In any case, judge for yourself. Here's one of Kendrick's versions from Salvatore Quasimodo, who won the Nobel prize for literature in 1959:



Italy is My Country

The more days move off into distance
scattering themselves, the more they return
to hearts of the poets. There fields
of Poland, the Kutno plain with hill of corpses
burning in clouds of naphtha, there
barbed wire fences quarantining Israel,
refuse soaked with blood, the fever-pitch uprising,
the chains of wretches dead long ago,
struck down in their trenches dug by their own hands,
Buchenwald is there
that mild-mannered beech wood
with its accursed ovens: Stalingrad
and Minsk with its marshes and rotten snow.
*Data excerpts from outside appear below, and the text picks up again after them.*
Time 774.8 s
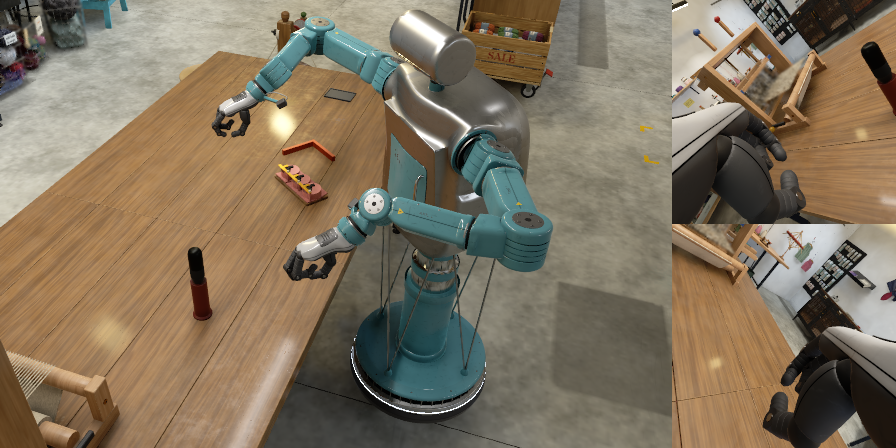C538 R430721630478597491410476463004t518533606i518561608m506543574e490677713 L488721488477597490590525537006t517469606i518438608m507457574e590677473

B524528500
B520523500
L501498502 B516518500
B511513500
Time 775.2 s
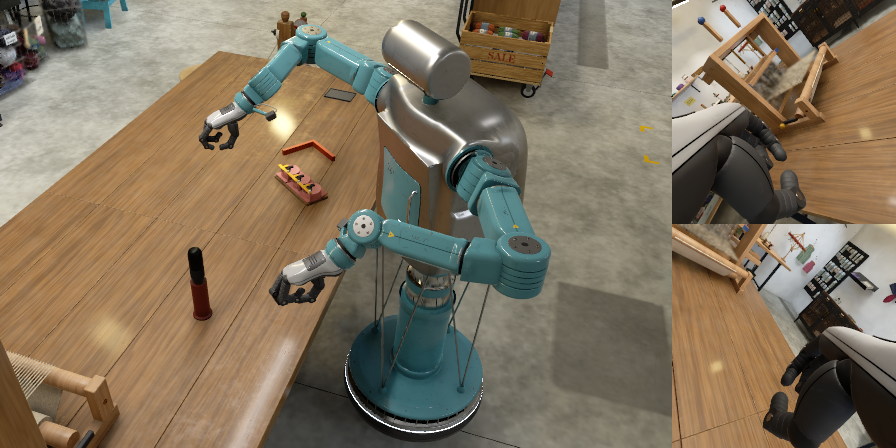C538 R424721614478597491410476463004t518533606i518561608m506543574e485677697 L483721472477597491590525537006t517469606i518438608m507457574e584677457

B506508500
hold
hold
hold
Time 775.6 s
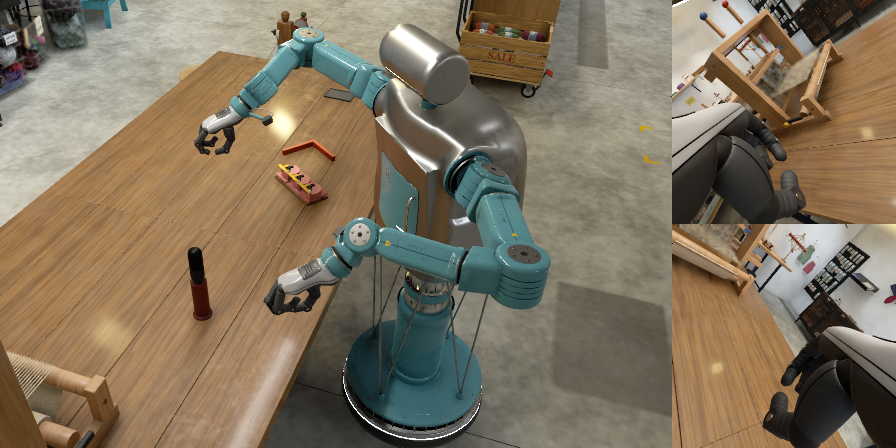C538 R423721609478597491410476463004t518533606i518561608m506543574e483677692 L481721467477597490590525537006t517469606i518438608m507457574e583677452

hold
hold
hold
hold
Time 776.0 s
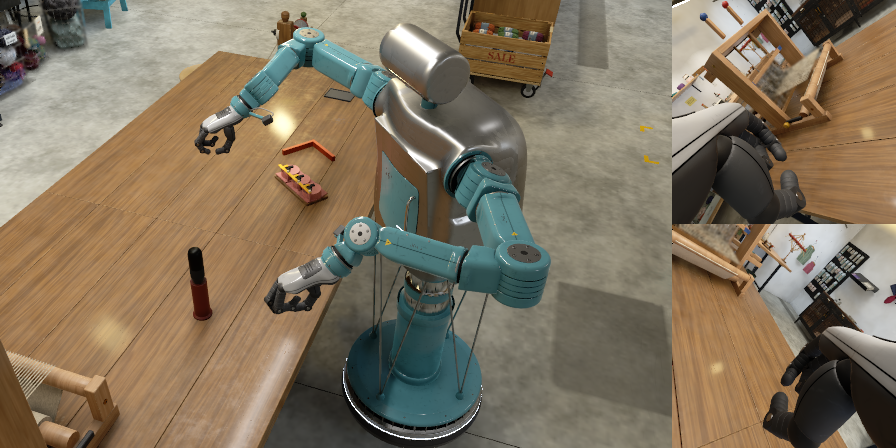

Poets do not forget. Oh hordes of the lowly,
the conquered, those forgiven out of pity!
All things may pass, but the dead do not
sell themselves. My country is Italy,
felt to be alien more than estranged. I sing
the people, also their grief
muffled by sound of the sea, the mothers’
crystal-clear mourning: I sing the life of my country.